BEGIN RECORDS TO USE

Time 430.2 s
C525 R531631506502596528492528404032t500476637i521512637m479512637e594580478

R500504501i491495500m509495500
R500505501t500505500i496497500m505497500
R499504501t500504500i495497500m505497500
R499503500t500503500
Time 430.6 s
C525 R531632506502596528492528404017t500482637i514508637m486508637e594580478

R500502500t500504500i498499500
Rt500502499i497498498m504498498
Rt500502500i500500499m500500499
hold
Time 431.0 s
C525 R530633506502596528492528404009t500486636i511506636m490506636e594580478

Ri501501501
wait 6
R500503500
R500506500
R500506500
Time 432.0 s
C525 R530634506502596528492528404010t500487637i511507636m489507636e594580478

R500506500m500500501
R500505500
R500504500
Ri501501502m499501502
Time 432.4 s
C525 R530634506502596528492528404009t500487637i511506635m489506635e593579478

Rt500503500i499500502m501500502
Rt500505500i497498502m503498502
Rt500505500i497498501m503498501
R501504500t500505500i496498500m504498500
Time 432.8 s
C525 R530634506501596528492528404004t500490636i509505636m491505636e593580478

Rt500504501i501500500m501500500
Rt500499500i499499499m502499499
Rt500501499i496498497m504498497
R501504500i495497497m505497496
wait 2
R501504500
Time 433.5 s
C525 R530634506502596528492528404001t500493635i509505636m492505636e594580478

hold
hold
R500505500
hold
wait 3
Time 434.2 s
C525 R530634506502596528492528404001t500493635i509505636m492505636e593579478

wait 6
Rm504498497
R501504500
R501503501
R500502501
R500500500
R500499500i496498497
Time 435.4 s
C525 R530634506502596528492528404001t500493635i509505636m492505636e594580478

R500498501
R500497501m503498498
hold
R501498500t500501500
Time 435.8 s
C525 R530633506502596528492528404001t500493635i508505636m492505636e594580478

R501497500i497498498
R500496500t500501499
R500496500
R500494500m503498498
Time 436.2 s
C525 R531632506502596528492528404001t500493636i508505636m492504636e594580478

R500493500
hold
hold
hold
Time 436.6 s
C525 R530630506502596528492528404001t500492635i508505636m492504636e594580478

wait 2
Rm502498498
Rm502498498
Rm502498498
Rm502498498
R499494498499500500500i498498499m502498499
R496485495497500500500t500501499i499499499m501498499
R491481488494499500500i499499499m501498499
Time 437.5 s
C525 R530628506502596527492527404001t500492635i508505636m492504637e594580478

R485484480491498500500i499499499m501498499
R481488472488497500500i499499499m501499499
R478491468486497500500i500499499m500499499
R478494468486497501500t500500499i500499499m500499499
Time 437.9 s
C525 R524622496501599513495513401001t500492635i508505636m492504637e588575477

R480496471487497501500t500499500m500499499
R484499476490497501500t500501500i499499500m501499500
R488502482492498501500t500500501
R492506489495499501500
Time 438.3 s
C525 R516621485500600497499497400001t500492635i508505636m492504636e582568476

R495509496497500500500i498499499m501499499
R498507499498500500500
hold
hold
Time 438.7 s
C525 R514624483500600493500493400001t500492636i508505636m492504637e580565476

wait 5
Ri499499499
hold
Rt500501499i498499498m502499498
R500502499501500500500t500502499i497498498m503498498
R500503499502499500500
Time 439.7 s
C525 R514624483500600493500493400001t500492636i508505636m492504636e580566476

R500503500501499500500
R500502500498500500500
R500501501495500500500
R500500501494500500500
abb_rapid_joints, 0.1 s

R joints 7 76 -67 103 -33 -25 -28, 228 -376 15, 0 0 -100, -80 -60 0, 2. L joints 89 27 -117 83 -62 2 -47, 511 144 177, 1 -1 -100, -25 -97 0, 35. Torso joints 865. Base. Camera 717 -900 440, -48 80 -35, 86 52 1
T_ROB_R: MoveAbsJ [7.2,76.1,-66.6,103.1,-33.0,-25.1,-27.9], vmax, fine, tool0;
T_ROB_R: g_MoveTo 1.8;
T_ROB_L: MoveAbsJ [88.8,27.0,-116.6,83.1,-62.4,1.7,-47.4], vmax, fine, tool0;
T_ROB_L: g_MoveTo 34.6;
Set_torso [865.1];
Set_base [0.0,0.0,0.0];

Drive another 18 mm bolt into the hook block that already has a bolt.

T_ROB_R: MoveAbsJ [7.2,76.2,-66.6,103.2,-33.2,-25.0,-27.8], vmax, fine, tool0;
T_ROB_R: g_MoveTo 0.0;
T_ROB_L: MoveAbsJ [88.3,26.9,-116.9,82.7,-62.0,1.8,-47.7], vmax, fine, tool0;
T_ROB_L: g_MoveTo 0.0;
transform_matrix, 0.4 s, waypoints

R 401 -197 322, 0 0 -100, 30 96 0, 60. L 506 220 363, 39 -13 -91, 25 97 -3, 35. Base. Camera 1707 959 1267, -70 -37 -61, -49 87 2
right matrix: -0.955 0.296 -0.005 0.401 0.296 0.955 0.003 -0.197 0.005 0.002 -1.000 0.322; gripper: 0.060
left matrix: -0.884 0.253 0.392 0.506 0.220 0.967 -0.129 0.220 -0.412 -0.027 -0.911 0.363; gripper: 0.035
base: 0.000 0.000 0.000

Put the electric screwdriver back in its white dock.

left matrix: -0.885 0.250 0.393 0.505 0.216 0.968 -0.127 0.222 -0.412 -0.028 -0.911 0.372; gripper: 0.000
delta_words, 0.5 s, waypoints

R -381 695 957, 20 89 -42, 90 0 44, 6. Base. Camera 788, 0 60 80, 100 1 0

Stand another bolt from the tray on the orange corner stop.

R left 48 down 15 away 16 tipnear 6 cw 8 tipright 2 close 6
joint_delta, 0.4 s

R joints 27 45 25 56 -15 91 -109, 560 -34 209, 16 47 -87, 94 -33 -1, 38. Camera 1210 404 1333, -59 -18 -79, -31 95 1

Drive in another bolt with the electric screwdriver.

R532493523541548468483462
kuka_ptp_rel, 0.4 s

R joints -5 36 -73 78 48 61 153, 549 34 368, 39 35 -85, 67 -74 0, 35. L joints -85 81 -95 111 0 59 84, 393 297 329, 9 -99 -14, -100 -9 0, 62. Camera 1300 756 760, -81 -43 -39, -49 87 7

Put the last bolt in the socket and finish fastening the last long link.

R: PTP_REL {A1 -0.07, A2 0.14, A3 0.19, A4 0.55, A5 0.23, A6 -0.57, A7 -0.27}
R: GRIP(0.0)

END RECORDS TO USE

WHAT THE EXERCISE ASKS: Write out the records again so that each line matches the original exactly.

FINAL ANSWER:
Time 430.2 s
C525 R531631506502596528492528404032t500476637i521512637m479512637e594580478

R500504501i491495500m509495500
R500505501t500505500i496497500m505497500
R499504501t500504500i495497500m505497500
R499503500t500503500
Time 430.6 s
C525 R531632506502596528492528404017t500482637i514508637m486508637e594580478

R500502500t500504500i498499500
Rt500502499i497498498m504498498
Rt500502500i500500499m500500499
hold
Time 431.0 s
C525 R530633506502596528492528404009t500486636i511506636m490506636e594580478

Ri501501501
wait 6
R500503500
R500506500
R500506500
Time 432.0 s
C525 R530634506502596528492528404010t500487637i511507636m489507636e594580478

R500506500m500500501
R500505500
R500504500
Ri501501502m499501502
Time 432.4 s
C525 R530634506502596528492528404009t500487637i511506635m489506635e593579478

Rt500503500i499500502m501500502
Rt500505500i497498502m503498502
Rt500505500i497498501m503498501
R501504500t500505500i496498500m504498500
Time 432.8 s
C525 R530634506501596528492528404004t500490636i509505636m491505636e593580478

Rt500504501i501500500m501500500
Rt500499500i499499499m502499499
Rt500501499i496498497m504498497
R501504500i495497497m505497496
wait 2
R501504500
Time 433.5 s
C525 R530634506502596528492528404001t500493635i509505636m492505636e594580478

hold
hold
R500505500
hold
wait 3
Time 434.2 s
C525 R530634506502596528492528404001t500493635i509505636m492505636e593579478

wait 6
Rm504498497
R501504500
R501503501
R500502501
R500500500
R500499500i496498497
Time 435.4 s
C525 R530634506502596528492528404001t500493635i509505636m492505636e594580478

R500498501
R500497501m503498498
hold
R501498500t500501500
Time 435.8 s
C525 R530633506502596528492528404001t500493635i508505636m492505636e594580478

R501497500i497498498
R500496500t500501499
R500496500
R500494500m503498498
Time 436.2 s
C525 R531632506502596528492528404001t500493636i508505636m492504636e594580478

R500493500
hold
hold
hold
Time 436.6 s
C525 R530630506502596528492528404001t500492635i508505636m492504636e594580478

wait 2
Rm502498498
Rm502498498
Rm502498498
Rm502498498
R499494498499500500500i498498499m502498499
R496485495497500500500t500501499i499499499m501498499
R491481488494499500500i499499499m501498499
Time 437.5 s
C525 R530628506502596527492527404001t500492635i508505636m492504637e594580478

R485484480491498500500i499499499m501498499
R481488472488497500500i499499499m501499499
R478491468486497500500i500499499m500499499
R478494468486497501500t500500499i500499499m500499499
Time 437.9 s
C525 R524622496501599513495513401001t500492635i508505636m492504637e588575477

R480496471487497501500t500499500m500499499
R484499476490497501500t500501500i499499500m501499500
R488502482492498501500t500500501
R492506489495499501500
Time 438.3 s
C525 R516621485500600497499497400001t500492635i508505636m492504636e582568476

R495509496497500500500i498499499m501499499
R498507499498500500500
hold
hold
Time 438.7 s
C525 R514624483500600493500493400001t500492636i508505636m492504637e580565476

wait 5
Ri499499499
hold
Rt500501499i498499498m502499498
R500502499501500500500t500502499i497498498m503498498
R500503499502499500500
Time 439.7 s
C525 R514624483500600493500493400001t500492636i508505636m492504636e580566476

R500503500501499500500
R500502500498500500500
R500501501495500500500
R500500501494500500500
abb_rapid_joints, 0.1 s

R joints 7 76 -67 103 -33 -25 -28, 228 -376 15, 0 0 -100, -80 -60 0, 2. L joints 89 27 -117 83 -62 2 -47, 511 144 177, 1 -1 -100, -25 -97 0, 35. Torso joints 865. Base. Camera 717 -900 440, -48 80 -35, 86 52 1
T_ROB_R: MoveAbsJ [7.2,76.1,-66.6,103.1,-33.0,-25.1,-27.9], vmax, fine, tool0;
T_ROB_R: g_MoveTo 1.8;
T_ROB_L: MoveAbsJ [88.8,27.0,-116.6,83.1,-62.4,1.7,-47.4], vmax, fine, tool0;
T_ROB_L: g_MoveTo 34.6;
Set_torso [865.1];
Set_base [0.0,0.0,0.0];

Drive another 18 mm bolt into the hook block that already has a bolt.

T_ROB_R: MoveAbsJ [7.2,76.2,-66.6,103.2,-33.2,-25.0,-27.8], vmax, fine, tool0;
T_ROB_R: g_MoveTo 0.0;
T_ROB_L: MoveAbsJ [88.3,26.9,-116.9,82.7,-62.0,1.8,-47.7], vmax, fine, tool0;
T_ROB_L: g_MoveTo 0.0;
transform_matrix, 0.4 s, waypoints

R 401 -197 322, 0 0 -100, 30 96 0, 60. L 506 220 363, 39 -13 -91, 25 97 -3, 35. Base. Camera 1707 959 1267, -70 -37 -61, -49 87 2
right matrix: -0.955 0.296 -0.005 0.401 0.296 0.955 0.003 -0.197 0.005 0.002 -1.000 0.322; gripper: 0.060
left matrix: -0.884 0.253 0.392 0.506 0.220 0.967 -0.129 0.220 -0.412 -0.027 -0.911 0.363; gripper: 0.035
base: 0.000 0.000 0.000

Put the electric screwdriver back in its white dock.

left matrix: -0.885 0.250 0.393 0.505 0.216 0.968 -0.127 0.222 -0.412 -0.028 -0.911 0.372; gripper: 0.000
delta_words, 0.5 s, waypoints

R -381 695 957, 20 89 -42, 90 0 44, 6. Base. Camera 788, 0 60 80, 100 1 0

Stand another bolt from the tray on the orange corner stop.

R left 48 down 15 away 16 tipnear 6 cw 8 tipright 2 close 6
joint_delta, 0.4 s

R joints 27 45 25 56 -15 91 -109, 560 -34 209, 16 47 -87, 94 -33 -1, 38. Camera 1210 404 1333, -59 -18 -79, -31 95 1

Drive in another bolt with the electric screwdriver.

R532493523541548468483462
kuka_ptp_rel, 0.4 s

R joints -5 36 -73 78 48 61 153, 549 34 368, 39 35 -85, 67 -74 0, 35. L joints -85 81 -95 111 0 59 84, 393 297 329, 9 -99 -14, -100 -9 0, 62. Camera 1300 756 760, -81 -43 -39, -49 87 7

Put the last bolt in the socket and finish fastening the last long link.

R: PTP_REL {A1 -0.07, A2 0.14, A3 0.19, A4 0.55, A5 0.23, A6 -0.57, A7 -0.27}
R: GRIP(0.0)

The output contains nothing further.